In „Opera for Sale“ liefern Krakau und Halpern 70 Minuten energetisches
Musiktheater verwoben mit dokumentarischer Gentrifizierungskritik. Im Foyer
sind Exemplare der Recherche „Wem gehört die Stadt?“ von Correctiv und dem
Tagesspiegel ausgelegt, die als Grundlage für das „Immobilien-Infotainment“
diente, wie Krakau und Halpern ihr Stück bezeichnen.
So erfahren wir im Laufe des Abends die viel zitierten Statistiken über den
Stand des kriselnden Berliner Wohnungsmarkts: 60 Prozent von Wohnungen
gehören profitorientierten Unternehmen, 12 davon besitzen jeweils über
3.000 Wohnungen, mit Beständen von insgesamt über 250.000 Wohnungen.
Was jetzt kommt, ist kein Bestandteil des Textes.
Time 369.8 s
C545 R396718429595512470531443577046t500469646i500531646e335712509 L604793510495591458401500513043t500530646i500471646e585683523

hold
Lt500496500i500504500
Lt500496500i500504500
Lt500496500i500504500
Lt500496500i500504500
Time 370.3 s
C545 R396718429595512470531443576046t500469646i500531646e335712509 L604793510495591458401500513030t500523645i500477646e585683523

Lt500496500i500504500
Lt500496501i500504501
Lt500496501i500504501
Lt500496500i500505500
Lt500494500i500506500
Ihre
Schikanen kennt mittlerweile jede*r. Diese 12 Unternehmen sind auch ins
Visier der Kampagne Deutsche Wohnen & Co. enteignen gerückt, die einen
Volksentscheid zur Vergesellschaftung ihrer Wohnungsbestände gestartet hat.
Im Zentrum des kurzweiligen Abends stehen aber nicht die Fakten, sondern
die Geschichte und vermeintliche Zukunft der Stadt und der Neuköllner Oper
selbst.
## Im Boxkampf fliegen Geldscheine
Eine Geschichte, die schwungvoll vom jungen Ensembletrio Kilian Ponert,
Teresa Scherhag und Lou Strenger gespielt wird. In einem Boxkampf erleben
wir zum Beispiel den vergeblichen Kampf der Stadtverwaltung der frühen
nuller Jahre, hier als alter Bürokrat mit fragwürdigem Schnurrbart und nur
einem Blatt Papier als Bewaffnung verkörpert, gegen den anonymen,
Geldscheine schmeißenden Investor im Pelzmantel.
Es ist ein Ringen zwischen Milieuschutz und Verwertungslogik mit dem
vorhersehbar tragischen Ende. „Wir haben Berlin unter Kontrolle“, sagt der
Stadtverwalter naiv. „Money money makes the world go round“, kontert der
Investor. „Du hast keine Ahnung, wo das Geld herkommt und wo es hinfließt.
Du weißt gar nichts.“ Der Investor liegt scheinbar niedergeboxt und
ohnmächtig am Boden: Er verliert den Kampf, gewinnt aber doch den Krieg.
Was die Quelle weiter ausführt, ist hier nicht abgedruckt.